The first letter is dated April, 1831. George Sand had left Paris for Nohant, and is anxiously wondering how her poor Jules has passed this wretched day, and how he will go back to the room from which she had torn herself with such difficulty that morning.

In her letter she gives utterance to the gratitude she owes to the young man who has reconciled her once more to life. "My soul," she says, "eager itself for affection, needed to inspire this in a heart capable of understanding me thoroughly, with all my faults and qualities.

A fervent soul was necessary for loving me in the way that Icould love, and for consoling me after all the ingratitude which had made my earlier life so desolate.

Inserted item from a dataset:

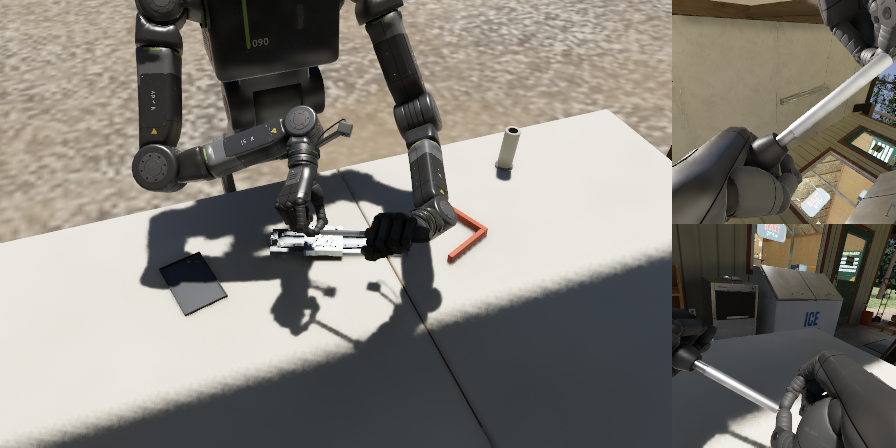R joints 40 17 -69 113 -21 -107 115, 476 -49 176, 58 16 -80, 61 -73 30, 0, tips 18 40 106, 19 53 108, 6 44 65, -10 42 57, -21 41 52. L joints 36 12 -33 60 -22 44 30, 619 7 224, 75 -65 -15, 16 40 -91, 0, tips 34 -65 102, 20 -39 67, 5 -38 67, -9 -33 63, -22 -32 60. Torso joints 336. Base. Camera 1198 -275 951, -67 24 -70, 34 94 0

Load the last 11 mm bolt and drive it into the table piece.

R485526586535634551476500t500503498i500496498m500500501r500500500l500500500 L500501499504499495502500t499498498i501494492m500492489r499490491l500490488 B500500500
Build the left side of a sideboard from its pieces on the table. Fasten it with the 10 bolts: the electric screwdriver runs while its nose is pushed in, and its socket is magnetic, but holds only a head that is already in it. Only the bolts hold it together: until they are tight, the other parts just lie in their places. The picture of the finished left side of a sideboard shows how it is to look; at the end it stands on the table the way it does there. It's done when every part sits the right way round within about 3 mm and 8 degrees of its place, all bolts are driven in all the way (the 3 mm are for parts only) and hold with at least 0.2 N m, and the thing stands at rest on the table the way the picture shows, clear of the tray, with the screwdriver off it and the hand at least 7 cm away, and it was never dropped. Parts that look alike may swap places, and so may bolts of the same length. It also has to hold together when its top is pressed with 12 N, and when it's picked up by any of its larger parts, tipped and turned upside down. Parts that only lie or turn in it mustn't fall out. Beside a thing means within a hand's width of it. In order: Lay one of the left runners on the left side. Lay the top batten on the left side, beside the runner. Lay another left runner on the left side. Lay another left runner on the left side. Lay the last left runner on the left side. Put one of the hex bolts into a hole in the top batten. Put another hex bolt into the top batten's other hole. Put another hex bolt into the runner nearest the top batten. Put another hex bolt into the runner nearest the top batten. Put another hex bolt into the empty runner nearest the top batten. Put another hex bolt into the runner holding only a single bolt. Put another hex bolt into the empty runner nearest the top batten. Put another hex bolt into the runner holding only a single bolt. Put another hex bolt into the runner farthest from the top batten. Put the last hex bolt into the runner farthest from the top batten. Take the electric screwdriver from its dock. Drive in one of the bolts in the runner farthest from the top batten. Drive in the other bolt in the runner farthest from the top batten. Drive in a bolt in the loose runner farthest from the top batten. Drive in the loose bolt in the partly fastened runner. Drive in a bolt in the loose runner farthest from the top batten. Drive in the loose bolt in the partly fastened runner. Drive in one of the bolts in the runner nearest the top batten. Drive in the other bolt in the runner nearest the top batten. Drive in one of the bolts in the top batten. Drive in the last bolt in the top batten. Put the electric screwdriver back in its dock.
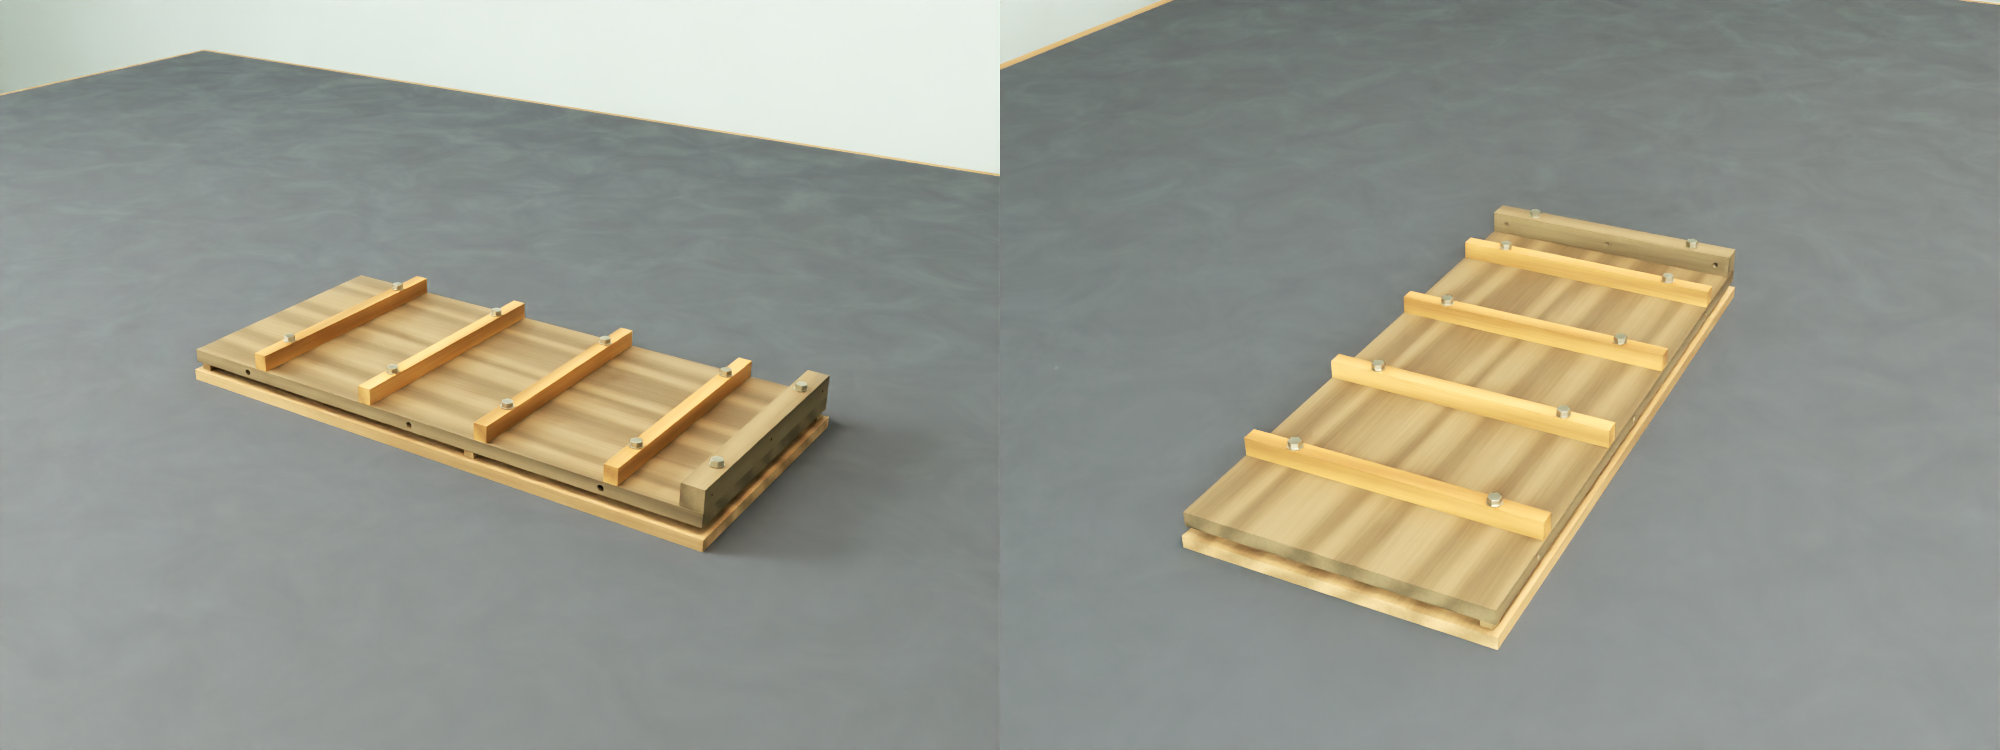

And although I am now old, I have found a heart as young as my own, a lifelong affection which nothing can discourage and which grows stronger every day.

Jules has taught me to care once more for this existence, of which Iwas so weary, and which I only endured for the sake of my children.

I was disgusted beforehand with the future, but it now seems more beautiful to me, full as it appears to me of him, of his work, his success, and of his upright, modest conduct. . . . Oh, if you only knew how I love him! . . . ."[14]

[14] This quotation and those that follow are borrowed from the unpublished correspondence with Emile Regnault.